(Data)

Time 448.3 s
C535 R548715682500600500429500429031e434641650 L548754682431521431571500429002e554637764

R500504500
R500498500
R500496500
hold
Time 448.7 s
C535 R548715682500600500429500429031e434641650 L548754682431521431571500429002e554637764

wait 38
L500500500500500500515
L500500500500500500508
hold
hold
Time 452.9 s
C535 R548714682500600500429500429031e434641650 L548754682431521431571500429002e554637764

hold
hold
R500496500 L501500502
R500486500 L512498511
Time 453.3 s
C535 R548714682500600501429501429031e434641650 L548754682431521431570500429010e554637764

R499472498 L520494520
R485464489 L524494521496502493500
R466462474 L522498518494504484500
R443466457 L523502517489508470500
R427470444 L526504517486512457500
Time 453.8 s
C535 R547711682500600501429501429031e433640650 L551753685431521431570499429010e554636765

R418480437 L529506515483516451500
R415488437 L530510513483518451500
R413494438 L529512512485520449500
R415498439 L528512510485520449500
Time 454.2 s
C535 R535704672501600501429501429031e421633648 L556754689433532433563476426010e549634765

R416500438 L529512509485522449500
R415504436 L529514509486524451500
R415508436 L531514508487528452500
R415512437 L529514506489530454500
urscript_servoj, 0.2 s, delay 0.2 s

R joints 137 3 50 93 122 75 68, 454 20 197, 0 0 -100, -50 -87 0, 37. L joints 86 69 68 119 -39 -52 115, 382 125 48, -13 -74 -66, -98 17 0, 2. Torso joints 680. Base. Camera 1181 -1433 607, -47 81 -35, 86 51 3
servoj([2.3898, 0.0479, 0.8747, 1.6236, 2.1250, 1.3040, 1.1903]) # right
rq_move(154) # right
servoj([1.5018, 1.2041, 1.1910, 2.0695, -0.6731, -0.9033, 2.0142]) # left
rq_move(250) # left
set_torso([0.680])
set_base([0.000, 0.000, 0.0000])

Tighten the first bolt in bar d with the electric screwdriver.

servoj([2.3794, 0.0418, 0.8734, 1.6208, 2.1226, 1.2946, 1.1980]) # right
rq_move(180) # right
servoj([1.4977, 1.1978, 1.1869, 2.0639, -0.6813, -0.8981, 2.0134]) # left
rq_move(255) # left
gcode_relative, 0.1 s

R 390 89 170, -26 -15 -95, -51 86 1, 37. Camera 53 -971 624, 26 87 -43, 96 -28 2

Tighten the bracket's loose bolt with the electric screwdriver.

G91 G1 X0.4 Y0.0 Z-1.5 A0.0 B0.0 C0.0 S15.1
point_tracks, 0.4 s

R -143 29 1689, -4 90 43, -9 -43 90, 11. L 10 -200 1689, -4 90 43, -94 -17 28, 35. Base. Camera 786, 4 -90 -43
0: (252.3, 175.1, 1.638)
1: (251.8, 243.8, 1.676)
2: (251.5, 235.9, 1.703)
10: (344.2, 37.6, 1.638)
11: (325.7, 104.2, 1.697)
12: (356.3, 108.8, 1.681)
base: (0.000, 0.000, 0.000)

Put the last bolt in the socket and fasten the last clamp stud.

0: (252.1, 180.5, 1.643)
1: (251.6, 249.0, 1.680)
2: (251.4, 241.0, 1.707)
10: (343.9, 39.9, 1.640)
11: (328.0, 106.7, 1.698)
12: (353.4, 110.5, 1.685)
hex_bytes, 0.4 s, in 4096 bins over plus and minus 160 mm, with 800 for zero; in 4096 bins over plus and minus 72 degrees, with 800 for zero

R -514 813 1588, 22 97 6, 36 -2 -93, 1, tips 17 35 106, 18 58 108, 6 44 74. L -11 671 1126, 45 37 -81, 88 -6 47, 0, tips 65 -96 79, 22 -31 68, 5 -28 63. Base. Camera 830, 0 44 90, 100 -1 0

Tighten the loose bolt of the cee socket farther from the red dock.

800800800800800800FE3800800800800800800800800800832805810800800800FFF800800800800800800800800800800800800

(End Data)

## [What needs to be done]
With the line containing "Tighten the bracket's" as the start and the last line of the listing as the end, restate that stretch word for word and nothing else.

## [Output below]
Tighten the bracket's loose bolt with the electric screwdriver.

G91 G1 X0.4 Y0.0 Z-1.5 A0.0 B0.0 C0.0 S15.1
point_tracks, 0.4 s

R -143 29 1689, -4 90 43, -9 -43 90, 11. L 10 -200 1689, -4 90 43, -94 -17 28, 35. Base. Camera 786, 4 -90 -43
0: (252.3, 175.1, 1.638)
1: (251.8, 243.8, 1.676)
2: (251.5, 235.9, 1.703)
10: (344.2, 37.6, 1.638)
11: (325.7, 104.2, 1.697)
12: (356.3, 108.8, 1.681)
base: (0.000, 0.000, 0.000)

Put the last bolt in the socket and fasten the last clamp stud.

0: (252.1, 180.5, 1.643)
1: (251.6, 249.0, 1.680)
2: (251.4, 241.0, 1.707)
10: (343.9, 39.9, 1.640)
11: (328.0, 106.7, 1.698)
12: (353.4, 110.5, 1.685)
hex_bytes, 0.4 s, in 4096 bins over plus and minus 160 mm, with 800 for zero; in 4096 bins over plus and minus 72 degrees, with 800 for zero

R -514 813 1588, 22 97 6, 36 -2 -93, 1, tips 17 35 106, 18 58 108, 6 44 74. L -11 671 1126, 45 37 -81, 88 -6 47, 0, tips 65 -96 79, 22 -31 68, 5 -28 63. Base. Camera 830, 0 44 90, 100 -1 0

Tighten the loose bolt of the cee socket farther from the red dock.

800800800800800800FE3800800800800800800800800800832805810800800800FFF800800800800800800800800800800800800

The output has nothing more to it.